Based on an assumed data delivery date in Nov 2022, Evidera estimates to complete data analysis in Jan 2023 and study report in August/September 2023. Once study report has been drafted, manuscripts will be prepared for submission to peer-reviewed journals and abstracts for conference presentation in Q3/Q4 2023.

These planned outputs will be designed with the intention of including sufficient information on methods to ensure research transparency and reproducibility. All types of results, including those sometimes seemed as unfavourable, will be published along with key code list used for case definition. The code lists refer to the SNOMED (https://termbrowser.nhs.uk/) and ICD-10 (https://icd.who.int/browse10/2019/en#/ ) diagnosis codes for identifying patients with COVID or long-COVID. The case definition refers to how cases (i.e., COVID and long COVID-19) are defined and identified from the requested datasets. The proposed study is descriptive in nature, e.g., estimating the size of populations that are not protected by COVID-19 vaccines. The incidence of COVID-19 and long COVID-19, and COVID-19-related healthcare service use, as opposed to estimating the effectiveness of certain treatments/vaccines. The aim is to understand the current health and economic burden of COVID-19. The plan is to publish results regardless of whether the estimates are high or low. With that said, given the data published on COVID dashboard (https://coronavirus.data.gov.uk/), it is unlikely to be low/unfavourable. COVID-19 research results need to and will be interpreted in the wider context, e.g., social restrictions and movement, infection rate, vaccination/booster roll-out and availability of an-viral treatments.

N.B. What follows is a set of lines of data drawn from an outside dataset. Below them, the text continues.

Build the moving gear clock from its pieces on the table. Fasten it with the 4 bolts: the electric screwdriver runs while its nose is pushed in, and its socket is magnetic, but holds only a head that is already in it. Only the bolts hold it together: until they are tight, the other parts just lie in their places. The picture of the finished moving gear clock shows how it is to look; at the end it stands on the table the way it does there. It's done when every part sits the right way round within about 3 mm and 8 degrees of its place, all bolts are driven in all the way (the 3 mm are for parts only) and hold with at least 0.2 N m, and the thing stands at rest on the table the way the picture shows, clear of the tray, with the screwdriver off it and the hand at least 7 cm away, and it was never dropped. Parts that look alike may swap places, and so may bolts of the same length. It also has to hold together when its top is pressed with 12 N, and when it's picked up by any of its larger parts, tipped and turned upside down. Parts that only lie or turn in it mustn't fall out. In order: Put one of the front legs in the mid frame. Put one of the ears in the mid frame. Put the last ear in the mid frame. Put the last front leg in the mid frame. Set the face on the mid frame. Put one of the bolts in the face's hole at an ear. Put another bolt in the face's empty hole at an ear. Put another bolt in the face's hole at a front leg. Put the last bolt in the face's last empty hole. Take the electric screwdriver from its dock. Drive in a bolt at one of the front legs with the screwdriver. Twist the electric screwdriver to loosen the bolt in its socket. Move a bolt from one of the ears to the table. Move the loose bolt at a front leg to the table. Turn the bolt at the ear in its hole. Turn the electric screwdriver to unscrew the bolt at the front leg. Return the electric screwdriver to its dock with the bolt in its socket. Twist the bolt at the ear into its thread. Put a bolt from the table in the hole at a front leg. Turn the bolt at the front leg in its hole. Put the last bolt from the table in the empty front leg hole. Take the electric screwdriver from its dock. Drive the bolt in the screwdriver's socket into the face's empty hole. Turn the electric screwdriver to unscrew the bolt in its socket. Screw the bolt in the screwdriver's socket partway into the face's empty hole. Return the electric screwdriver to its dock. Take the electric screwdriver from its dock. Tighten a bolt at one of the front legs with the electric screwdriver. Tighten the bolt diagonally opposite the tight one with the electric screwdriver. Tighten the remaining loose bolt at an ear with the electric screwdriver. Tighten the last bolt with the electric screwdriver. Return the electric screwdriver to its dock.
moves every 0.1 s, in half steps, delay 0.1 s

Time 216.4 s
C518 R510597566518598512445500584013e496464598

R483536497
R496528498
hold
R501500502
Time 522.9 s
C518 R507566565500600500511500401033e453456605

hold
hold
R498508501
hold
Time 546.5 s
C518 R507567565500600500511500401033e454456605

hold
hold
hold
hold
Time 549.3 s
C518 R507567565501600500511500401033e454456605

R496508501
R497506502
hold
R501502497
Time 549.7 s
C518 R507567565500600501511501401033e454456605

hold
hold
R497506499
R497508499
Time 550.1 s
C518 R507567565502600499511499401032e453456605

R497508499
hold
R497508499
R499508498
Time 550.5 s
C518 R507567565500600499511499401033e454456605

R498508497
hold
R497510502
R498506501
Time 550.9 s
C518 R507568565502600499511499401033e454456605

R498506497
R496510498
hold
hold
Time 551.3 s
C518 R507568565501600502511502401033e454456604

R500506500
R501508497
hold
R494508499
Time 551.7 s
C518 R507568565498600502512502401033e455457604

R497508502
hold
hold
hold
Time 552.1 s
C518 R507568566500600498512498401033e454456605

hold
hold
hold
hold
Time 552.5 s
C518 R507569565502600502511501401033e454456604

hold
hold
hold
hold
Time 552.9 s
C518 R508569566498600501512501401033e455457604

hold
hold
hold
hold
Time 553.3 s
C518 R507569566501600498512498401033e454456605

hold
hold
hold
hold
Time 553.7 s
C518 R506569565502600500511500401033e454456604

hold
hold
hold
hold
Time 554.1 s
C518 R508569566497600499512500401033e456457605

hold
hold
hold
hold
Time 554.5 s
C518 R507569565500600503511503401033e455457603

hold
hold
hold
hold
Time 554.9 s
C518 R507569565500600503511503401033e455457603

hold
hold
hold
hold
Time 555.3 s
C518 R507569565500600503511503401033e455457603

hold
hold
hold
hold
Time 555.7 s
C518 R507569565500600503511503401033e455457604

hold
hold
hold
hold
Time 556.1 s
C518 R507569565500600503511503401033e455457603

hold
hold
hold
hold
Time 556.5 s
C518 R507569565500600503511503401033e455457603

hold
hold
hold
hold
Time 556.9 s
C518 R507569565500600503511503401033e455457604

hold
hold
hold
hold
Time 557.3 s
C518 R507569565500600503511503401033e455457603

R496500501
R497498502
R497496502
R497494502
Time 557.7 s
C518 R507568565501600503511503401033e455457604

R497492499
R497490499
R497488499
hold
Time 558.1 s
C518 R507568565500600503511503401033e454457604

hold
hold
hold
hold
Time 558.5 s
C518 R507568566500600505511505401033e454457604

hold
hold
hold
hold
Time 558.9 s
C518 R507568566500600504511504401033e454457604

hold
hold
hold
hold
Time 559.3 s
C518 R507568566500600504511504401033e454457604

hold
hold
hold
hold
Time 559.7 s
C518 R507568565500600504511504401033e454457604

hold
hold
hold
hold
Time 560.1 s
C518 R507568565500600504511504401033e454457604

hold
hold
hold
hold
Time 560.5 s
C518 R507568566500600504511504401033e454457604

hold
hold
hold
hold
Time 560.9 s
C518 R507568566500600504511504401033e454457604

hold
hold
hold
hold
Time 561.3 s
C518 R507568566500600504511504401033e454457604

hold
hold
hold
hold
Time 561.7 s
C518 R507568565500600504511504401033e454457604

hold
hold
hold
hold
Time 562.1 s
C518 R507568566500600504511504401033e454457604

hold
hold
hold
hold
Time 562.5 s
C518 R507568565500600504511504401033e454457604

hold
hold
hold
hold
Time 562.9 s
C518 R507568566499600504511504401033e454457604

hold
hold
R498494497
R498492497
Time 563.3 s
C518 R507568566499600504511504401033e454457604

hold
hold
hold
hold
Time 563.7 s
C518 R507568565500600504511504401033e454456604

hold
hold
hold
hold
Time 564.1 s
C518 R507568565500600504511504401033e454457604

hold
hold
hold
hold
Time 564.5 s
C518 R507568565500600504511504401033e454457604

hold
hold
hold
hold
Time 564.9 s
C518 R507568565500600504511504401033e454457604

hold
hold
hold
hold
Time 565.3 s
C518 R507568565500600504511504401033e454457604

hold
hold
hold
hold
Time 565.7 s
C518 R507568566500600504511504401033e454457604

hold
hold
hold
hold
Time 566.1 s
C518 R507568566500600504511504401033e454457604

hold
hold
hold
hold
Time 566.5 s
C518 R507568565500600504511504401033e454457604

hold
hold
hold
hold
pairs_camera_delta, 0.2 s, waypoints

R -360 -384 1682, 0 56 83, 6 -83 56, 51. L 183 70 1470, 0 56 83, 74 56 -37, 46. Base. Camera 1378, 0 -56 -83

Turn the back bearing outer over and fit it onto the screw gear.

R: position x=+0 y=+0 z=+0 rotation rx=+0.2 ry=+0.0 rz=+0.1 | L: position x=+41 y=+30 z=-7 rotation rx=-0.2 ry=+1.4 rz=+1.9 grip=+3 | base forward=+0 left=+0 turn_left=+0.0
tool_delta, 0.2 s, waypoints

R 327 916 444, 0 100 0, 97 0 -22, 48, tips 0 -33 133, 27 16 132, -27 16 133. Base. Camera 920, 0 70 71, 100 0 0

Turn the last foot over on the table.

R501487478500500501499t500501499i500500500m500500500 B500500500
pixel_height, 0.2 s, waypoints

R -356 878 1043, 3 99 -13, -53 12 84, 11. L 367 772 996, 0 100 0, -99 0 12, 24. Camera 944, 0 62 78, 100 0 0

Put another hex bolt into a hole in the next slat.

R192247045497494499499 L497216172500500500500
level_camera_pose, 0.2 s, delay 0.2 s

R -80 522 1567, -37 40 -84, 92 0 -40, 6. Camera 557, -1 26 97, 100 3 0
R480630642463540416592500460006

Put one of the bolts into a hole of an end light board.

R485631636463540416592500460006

This study is also exploring whether machine learning based methods can help with identifying risk profiles of vaccinated patients who experienced a composite outcome of COVID-19 hospitalisation or COVID-19-related death. As previously mentioned, machine learning methods will first identify all patients that have a COVID-19 hospitalisation or COVID-19 related death after 14 days of a COVID-19 vaccination (i.e., break through infections). Then clustering methods and supervised learning with nested cross-validation will be used to classify these patients into k clusters with similar characteristics. These results, details on the development of algorithms and lessons learned are also planned to be disseminated.